Now, how – will the convergence be fast? No. It can’t be. I mean, it can hardly be fast if someone’s only giving you a subgradient, which is kind of a crappy direction anyway for where to go. But now if they give you a subgradient where the negative 20 decibels signal noise ratio, in other words with – basically it says that you can’t even trust the subgradient within a factor of ten. You’d have to call – you’d actually ask for a subgradient direction like ten or 100 – you’d call it 100 times and average the answers. And that’s the only time you could start getting some moderately sensible direction to go in. Everybody see what I’m saying here? The whole thing’s quite ridiculous. And the summary is, it just works. These are kinda cool. What?
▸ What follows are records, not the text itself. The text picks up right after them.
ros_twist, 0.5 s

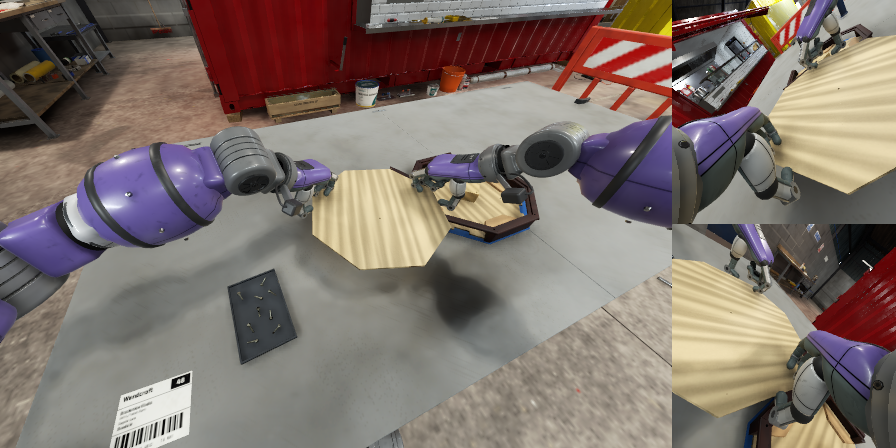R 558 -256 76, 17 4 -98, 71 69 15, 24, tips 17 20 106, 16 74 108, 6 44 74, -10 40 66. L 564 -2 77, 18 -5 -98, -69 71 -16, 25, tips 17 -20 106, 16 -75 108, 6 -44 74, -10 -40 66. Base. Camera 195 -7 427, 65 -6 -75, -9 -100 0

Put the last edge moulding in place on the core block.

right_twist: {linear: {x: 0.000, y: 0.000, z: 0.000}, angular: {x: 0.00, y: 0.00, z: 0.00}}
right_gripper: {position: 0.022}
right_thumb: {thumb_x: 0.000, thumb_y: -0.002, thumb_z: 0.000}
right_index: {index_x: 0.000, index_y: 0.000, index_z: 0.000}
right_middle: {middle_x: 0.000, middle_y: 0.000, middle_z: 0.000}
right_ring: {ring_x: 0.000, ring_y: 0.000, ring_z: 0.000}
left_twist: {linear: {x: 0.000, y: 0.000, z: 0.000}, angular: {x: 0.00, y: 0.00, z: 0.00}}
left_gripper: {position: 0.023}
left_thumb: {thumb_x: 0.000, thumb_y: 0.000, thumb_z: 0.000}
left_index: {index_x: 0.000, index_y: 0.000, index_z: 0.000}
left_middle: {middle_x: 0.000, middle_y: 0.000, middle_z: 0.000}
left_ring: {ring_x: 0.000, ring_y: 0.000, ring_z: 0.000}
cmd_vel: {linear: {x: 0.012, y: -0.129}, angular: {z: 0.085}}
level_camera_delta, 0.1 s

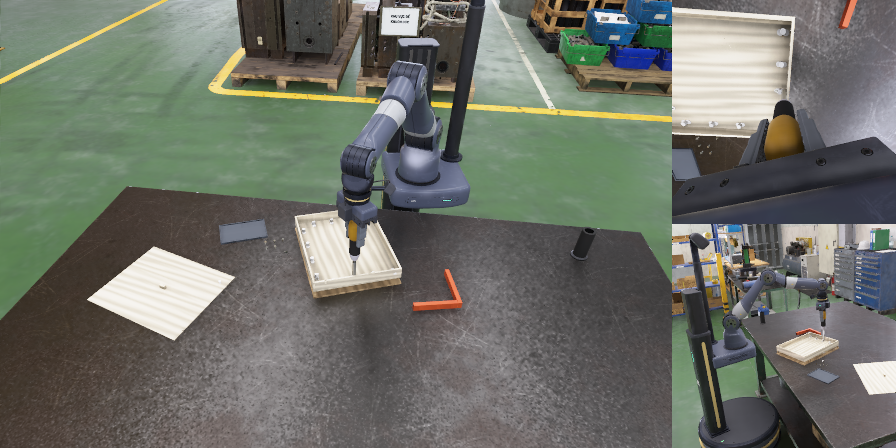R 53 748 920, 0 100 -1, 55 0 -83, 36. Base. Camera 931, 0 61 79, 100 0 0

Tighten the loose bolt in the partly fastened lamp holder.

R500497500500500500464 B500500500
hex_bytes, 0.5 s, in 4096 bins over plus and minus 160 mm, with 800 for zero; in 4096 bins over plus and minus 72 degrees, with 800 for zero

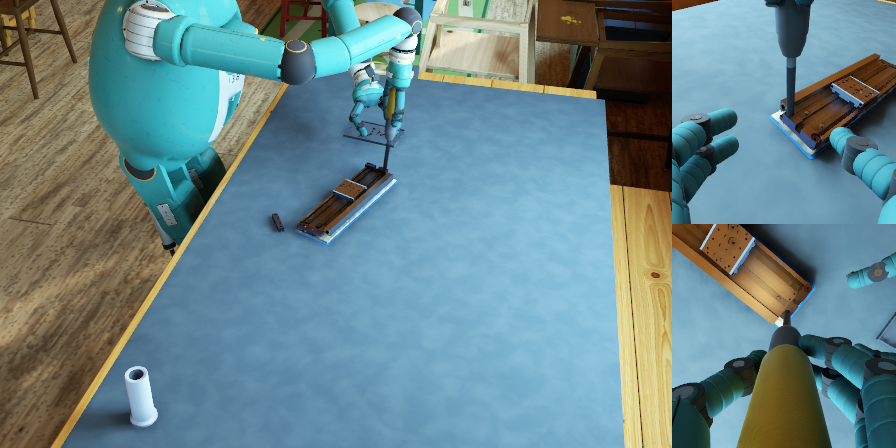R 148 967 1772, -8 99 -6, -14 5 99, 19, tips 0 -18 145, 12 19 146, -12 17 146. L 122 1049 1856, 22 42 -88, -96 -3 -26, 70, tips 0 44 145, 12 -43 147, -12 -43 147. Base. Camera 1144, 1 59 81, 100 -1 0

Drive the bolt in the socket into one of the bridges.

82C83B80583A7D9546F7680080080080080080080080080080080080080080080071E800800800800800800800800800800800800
It’s also – this is known and used in a lot of different things, signal processing and all sorts of other areas. Actually, there’s a big resurgence of interest in this right now in what people call online algorithm that’s being done by people in CS and machine learning and stuff like that. So let’s look at the convergence groove. It’s tricky. You won’t get the subtleties here. But you can look at the notes, too. It’s not simple. I don’t know. I got very deeply confused and you have to go over it very carefully. That it’s subtle you won’t get from this, but let’s look at it. It goes like this. You’re going to look at the conditional expectation of the distance to an optimal point given x(k) – the next distance here. Now this thing is nothing but that, so we just plug that in. And we do the same thing we did with the subgradient method. We split it out and take this minus this. That’s one term. And we get this term. Now that, and this is conditioned on x(k). So x(k) conditioned on x(k) is x(k). So this loses the conditional expectation condition on x(k). That’s a random variable, of course. But you lose the conditional expectation. It’s the same.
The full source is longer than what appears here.